Drowned trainee driver was married for just two months

Drowned trainee driver was married for just two months

SINGAPORE - He seldom swam and it was his first time diving.

On Monday, Dr Lee Yong Yeow's 75-yearold mother said she regretted not stopping him from going on the diving trip that claimed his life.

"He was filial. From young, he was always wellbehaved," she said in Mandarin, tears welling up.

Her son, 35, a researcher with the Agency for Science, Technology and Research (A*Star) died on Saturday in the waters off Pulau Tioman island in Malaysia.

Malaysian papers identified the location as Pantai Air Batang.

His instructor, Mr Tan Seah Heng, 48, also drowned.

Assistant Superintendent (ASP) Zainul Mujahidin Mat Yudin, the deputy police chief of Rompin, Pahang, said the incident took place around noon as Dr Lee and his wife were with their instructor practising their diving skills about 25m from the beach, the New Straits Times reported.

Dr Lee's wife suddenly realised the two men were having some difficulties before she surfaced and screamed for help.

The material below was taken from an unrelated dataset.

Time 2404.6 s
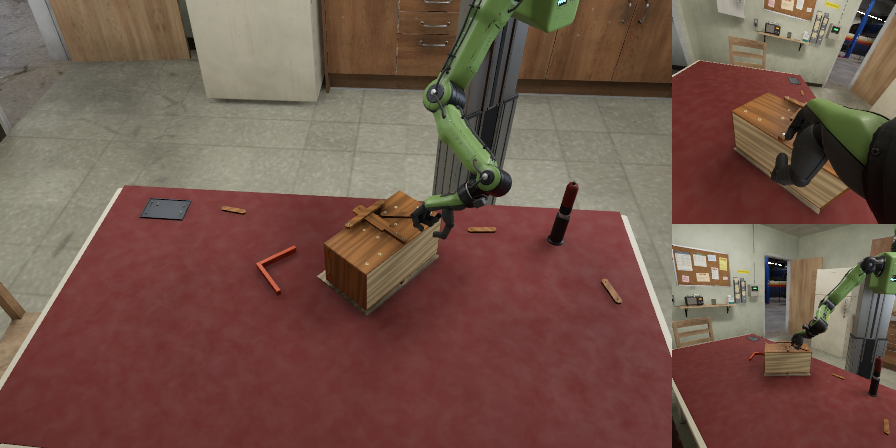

Though some people managed to bring the victims to the beach and tried giving CPR (cardiopulmonary resuscitation), it was too late, ASP Zainul Mujahidin reportedly said, adding the case has been classified as sudden death.

The owner of dive centre Ray's Dive Adventure, from which the pair had each rented a tank on Friday, said Mr Tan was a freelance instructor who often brought students to Tioman.

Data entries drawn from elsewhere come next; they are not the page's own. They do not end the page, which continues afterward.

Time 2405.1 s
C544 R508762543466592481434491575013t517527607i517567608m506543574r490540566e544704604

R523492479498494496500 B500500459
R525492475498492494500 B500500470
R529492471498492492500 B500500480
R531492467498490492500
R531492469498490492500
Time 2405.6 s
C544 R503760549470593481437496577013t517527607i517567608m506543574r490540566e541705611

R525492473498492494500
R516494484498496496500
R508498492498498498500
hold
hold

Mr Reynolds Esteva said that when Dr Lee's wife first pulled her husband's body to shore, he immediately went over to administer CPR, evening daily Lianhe Wanbao reported.

"As we were doing so, someone else noticed there was another person, 25m from the shore. "So I asked my colleague to take over while I went out to bring that person back."

He said he checked their tanks after the incident and discovered Dr Lee had finished using all the tank's air, while Mr Tan was left with just 30 bars of air.

"Under normal circumstances, the dive should stop when just 50 bars of air is left," he said.

A veteran Singaporean diving instructor told The New Paper on Sunday that it was "unheard of" for an instructor and his trainee to perish in the same incident.

He said it was highly unlikely the men had used the same tanks to go diving over two days, as air tanks usually cannot last a full day.

About 50 to 80 people were at Dr Lee's wake on Monday afternoon. It was held at the void deck of a block of flats at Bedok Reservoir Road.

Dr Lee's wife declined to be interviewed.

His mother, who declined to be named, told TNP that the couple were married for just two months.

She said the two met while Dr Lee was studying for his PhD at the National University of Singapore.

His wife was working there.

Matrimonial home

Dr Lee's father, 76, told Shin Min Daily News that the couple had bought a flat after their wedding and planned to move in next year.

The second of three sons, Dr Lee was a late bloomer who completed his primary school education in seven years instead of six, The Straits Times said in a 2011 report.

His father told Shin Min Daily News that Dr Lee was expelled from a school for various reasons, and was transferred to another school. At this second school, he was elected class chairman and gained confidence, doing well in his studies.

The report was a supplement featuring research and development careers. Dr Lee had started a company with his colleagues from the Institute of Bioengineering and Nanotechnology (IBN) to sell their invention of a miniaturised drug screening platform.

IBN executive director, Professor Jackie Y. Ying, said in a statement on Monday that Dr Lee was an "outstanding researcher...also an extraordinary person who is well-loved by his colleagues."

When TNP visited Mr Tan's wake on Monday, three women who declined to be named, said they could not comment under the circumstances.